= Leonard Fryer (16th-century artist) =

English artist

Leonard Fryer or Frier (died 1605) was an English artist who served the royal court, primarily as a decorative painter.

==Career==
He was probably a son of William Fryer, a London painter, and Anne Owen, a daughter of a Hondsditch gunfounder John Owen. Fryer joined the London Painter-Stainers Company in 1576.

Fryer was a sergeant-painter to Queen Elizabeth. Records of these appointments are complex and potential benefits were shared with other painters. In 1598, his office of sergeant-painter was confirmed for life. On 26 April 1605, in the reigh of James VI and I another grant of the office was made, with survivorship to Leonard Fryer and John de Critz of the office of sergeant-painter, revoking a previous grant to Leonard Fryer with reversion to John de Critz. As De Critz was shortly afterwards in sole possession of the office, and obtained several contracts from the royal works, it is probable that Fryer had become inactive through illness and died soon after.

Queen Elizabeth employed Leonard Fryer to decorate the long gallery at Oatlands with a woodgrain pattern in 1598. He primed the panelling with white lead paint and then painted imitation "flotherwoode", with gold and silver highlights on the mouldings, with arabesque patterns and paintwork of "markatree", perhaps resembling marquetry. He finished the graining with "sweet varnish", probably chosen for its pleasing scent.

At Greenwich Palace, Fryer painted benches using "jasper" colour, and in later years "rance water colour" coated with mastic for the garden and orchard. He painted the lead canopy over a seating area beside a mulberry blue. "Rance" or "raunce" was a reddish variety of Tournai marble prized by monumental masons, but the paintwork could also be white and black. The canopy was constructed by William Portington, and Fryer painted the posts "ashcolour" and "jasper-like raunce in water colour". He also gilded finials on the seats.

Fryer painted banners and gilded replicas of the crown jewels for the effigy at the funeral of Elizabeth I. The horses had ostrich feather plumes supplied by William Cookesbury, and Fryer gilded the leather trappings. In the first year of the reign of James VI and I, Fryer painted the ceiling of the old Banqueting House at Whitehall Palace with 537 square yards of "work called clouds".

Fryer's will mentions an outstanding debt for painting at the coronation of King James and Anne of Denmark in July 1603 and their subsequent Royal Entry to London in March 1604.

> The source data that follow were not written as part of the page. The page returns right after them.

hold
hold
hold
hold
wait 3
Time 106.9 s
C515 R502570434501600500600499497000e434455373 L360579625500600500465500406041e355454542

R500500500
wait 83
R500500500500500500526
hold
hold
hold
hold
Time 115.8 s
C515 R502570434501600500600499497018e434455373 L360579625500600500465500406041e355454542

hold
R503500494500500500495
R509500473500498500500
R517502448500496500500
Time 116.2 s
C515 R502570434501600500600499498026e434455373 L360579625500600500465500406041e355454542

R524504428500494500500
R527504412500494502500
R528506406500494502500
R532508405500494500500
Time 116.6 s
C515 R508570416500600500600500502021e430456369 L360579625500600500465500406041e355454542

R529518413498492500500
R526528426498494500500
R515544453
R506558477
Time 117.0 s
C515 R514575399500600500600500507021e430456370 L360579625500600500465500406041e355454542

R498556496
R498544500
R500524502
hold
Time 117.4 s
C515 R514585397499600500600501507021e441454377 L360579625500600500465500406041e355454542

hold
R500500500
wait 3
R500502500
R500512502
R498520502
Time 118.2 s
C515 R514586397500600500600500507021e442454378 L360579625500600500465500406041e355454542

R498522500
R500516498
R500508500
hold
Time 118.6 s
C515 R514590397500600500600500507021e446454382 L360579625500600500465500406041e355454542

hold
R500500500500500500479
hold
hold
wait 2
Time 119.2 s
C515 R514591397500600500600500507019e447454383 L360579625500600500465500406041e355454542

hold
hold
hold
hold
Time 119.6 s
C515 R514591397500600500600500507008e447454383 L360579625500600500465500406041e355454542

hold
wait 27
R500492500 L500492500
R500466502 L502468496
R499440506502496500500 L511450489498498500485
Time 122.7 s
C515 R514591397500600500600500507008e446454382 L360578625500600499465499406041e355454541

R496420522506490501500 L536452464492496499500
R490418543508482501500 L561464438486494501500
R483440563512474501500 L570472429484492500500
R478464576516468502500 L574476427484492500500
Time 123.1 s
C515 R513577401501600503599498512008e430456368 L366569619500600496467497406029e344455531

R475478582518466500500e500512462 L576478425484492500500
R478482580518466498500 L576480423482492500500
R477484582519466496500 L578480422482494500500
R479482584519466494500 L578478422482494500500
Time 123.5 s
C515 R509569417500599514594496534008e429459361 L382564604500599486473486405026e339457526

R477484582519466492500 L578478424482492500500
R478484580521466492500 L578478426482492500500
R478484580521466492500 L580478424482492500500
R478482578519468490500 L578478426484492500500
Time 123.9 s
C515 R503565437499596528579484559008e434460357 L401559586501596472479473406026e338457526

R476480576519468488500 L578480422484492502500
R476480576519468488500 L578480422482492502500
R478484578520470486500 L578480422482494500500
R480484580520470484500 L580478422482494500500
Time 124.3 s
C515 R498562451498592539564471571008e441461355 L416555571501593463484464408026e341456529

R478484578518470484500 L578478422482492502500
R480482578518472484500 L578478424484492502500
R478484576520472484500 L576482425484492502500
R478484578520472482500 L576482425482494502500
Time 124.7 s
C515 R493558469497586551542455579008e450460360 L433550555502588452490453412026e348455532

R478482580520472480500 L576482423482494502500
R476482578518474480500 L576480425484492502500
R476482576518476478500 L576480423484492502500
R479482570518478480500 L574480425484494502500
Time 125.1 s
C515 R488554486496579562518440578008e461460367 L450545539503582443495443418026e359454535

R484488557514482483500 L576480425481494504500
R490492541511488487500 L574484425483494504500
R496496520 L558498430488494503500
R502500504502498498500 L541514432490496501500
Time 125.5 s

The Painter-Stainers' Hall in London contains a richly chased cup presented by Leonard Fryer to the company in 1605.

==A family business==
Leonard's brother Robert Fryer (died 1617) was also a painter, although details of his work have not been discovered. Robert and Leonard's sons were also painters. They signed a petition about smalt, a blue pigment made from powdered cobalt glass. A payment to a "Reynold Fryer" in 1598 for painting doors, woodwork, and panelling at Greenwich Palace in yellow and jasper colours may indicate another brother, or "Reynold" may be a scribe's error for "Leonard".